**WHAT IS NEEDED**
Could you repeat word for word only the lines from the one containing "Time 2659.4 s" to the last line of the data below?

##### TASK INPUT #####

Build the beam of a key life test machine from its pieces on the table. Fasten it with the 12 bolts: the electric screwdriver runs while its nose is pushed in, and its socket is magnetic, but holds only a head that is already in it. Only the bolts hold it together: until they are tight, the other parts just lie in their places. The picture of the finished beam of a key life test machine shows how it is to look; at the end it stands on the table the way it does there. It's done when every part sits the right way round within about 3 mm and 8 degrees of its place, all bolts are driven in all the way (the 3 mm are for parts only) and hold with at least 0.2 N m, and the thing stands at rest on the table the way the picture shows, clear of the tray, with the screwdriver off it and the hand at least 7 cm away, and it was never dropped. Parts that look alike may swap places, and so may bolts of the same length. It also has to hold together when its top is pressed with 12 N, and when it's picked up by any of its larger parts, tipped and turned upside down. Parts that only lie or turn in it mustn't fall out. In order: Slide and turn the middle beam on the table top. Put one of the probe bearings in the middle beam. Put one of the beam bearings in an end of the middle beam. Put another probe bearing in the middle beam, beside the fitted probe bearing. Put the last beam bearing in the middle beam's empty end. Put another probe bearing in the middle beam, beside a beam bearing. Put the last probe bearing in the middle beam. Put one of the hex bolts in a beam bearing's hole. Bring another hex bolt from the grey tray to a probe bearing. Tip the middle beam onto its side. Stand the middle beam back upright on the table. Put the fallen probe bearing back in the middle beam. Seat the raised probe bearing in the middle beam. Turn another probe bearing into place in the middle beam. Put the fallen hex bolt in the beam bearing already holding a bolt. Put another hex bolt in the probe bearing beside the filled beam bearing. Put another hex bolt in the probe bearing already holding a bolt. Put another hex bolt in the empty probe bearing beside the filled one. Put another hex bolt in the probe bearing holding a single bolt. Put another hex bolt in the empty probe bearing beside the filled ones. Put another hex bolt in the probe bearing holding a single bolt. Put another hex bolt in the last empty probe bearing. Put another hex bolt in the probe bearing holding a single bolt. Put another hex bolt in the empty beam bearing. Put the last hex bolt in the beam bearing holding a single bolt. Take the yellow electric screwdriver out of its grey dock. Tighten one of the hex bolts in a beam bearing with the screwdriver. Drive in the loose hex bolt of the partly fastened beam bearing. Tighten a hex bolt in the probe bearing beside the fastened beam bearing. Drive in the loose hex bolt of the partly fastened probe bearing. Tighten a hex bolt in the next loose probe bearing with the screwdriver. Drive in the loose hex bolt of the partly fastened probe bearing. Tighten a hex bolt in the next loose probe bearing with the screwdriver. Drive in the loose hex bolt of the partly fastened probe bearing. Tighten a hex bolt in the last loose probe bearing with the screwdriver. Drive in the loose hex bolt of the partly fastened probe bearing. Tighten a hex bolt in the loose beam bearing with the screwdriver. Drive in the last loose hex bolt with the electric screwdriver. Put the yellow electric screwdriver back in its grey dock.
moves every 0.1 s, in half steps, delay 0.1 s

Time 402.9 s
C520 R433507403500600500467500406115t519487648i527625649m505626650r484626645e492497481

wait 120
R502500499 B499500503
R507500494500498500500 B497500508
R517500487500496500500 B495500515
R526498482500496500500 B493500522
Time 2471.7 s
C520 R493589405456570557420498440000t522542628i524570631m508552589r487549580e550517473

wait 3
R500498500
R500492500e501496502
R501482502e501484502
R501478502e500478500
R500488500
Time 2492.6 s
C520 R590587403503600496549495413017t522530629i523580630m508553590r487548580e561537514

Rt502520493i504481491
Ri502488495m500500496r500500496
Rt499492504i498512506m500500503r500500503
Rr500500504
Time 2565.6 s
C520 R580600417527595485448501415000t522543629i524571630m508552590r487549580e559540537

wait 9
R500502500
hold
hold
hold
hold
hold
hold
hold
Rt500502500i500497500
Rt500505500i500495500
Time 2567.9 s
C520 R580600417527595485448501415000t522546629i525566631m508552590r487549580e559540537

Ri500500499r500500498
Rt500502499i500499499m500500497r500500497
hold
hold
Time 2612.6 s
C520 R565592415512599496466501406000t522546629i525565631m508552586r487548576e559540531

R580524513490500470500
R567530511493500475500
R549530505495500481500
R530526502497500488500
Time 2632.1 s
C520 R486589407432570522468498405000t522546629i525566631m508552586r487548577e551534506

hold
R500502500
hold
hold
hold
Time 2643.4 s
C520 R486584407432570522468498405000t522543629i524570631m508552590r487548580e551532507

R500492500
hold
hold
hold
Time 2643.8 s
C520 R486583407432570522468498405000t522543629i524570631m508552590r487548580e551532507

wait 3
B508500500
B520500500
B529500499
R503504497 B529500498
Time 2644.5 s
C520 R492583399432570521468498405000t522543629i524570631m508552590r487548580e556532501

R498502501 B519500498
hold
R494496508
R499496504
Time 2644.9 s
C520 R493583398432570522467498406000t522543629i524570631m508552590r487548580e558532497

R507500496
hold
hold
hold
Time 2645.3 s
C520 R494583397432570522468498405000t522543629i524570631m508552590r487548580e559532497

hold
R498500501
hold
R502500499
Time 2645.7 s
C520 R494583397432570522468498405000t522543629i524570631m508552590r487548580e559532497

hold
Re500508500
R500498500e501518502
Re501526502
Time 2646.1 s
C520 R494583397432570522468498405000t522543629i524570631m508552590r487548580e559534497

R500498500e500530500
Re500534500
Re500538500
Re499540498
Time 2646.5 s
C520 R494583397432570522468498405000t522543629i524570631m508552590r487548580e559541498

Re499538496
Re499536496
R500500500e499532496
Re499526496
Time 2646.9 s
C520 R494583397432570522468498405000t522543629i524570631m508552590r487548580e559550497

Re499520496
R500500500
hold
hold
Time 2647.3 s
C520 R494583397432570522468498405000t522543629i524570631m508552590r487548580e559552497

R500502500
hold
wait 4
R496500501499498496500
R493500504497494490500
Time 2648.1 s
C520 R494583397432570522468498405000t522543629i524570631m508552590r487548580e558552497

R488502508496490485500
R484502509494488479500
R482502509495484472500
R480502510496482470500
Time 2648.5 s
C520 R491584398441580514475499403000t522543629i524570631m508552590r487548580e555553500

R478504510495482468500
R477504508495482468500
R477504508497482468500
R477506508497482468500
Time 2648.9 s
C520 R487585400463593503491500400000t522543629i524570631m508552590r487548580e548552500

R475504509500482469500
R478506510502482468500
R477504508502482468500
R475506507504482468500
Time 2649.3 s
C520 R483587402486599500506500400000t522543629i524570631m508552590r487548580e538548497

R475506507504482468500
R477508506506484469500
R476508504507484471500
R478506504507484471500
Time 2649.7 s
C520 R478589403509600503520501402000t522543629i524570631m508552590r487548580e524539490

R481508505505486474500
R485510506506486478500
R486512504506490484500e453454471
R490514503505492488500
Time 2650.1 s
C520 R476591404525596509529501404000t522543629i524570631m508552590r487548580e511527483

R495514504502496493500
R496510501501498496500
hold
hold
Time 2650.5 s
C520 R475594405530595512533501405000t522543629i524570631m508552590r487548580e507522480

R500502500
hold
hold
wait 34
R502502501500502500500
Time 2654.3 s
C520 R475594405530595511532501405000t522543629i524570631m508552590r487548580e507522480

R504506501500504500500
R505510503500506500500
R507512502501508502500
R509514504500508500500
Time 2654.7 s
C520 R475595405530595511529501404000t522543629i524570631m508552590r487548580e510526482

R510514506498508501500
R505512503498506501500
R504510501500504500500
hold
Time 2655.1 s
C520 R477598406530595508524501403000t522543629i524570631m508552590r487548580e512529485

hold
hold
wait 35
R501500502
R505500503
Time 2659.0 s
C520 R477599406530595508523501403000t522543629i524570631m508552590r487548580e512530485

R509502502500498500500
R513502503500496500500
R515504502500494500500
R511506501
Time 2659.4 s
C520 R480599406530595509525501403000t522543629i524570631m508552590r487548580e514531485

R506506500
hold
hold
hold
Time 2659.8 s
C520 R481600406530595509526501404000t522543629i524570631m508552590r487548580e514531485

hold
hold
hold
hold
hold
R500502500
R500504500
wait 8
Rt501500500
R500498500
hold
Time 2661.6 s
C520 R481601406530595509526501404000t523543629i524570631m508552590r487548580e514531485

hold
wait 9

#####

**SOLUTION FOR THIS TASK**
Time 2659.4 s
C520 R480599406530595509525501403000t522543629i524570631m508552590r487548580e514531485

R506506500
hold
hold
hold
Time 2659.8 s
C520 R481600406530595509526501404000t522543629i524570631m508552590r487548580e514531485

hold
hold
hold
hold
hold
R500502500
R500504500
wait 8
Rt501500500
R500498500
hold
Time 2661.6 s
C520 R481601406530595509526501404000t523543629i524570631m508552590r487548580e514531485

hold
wait 9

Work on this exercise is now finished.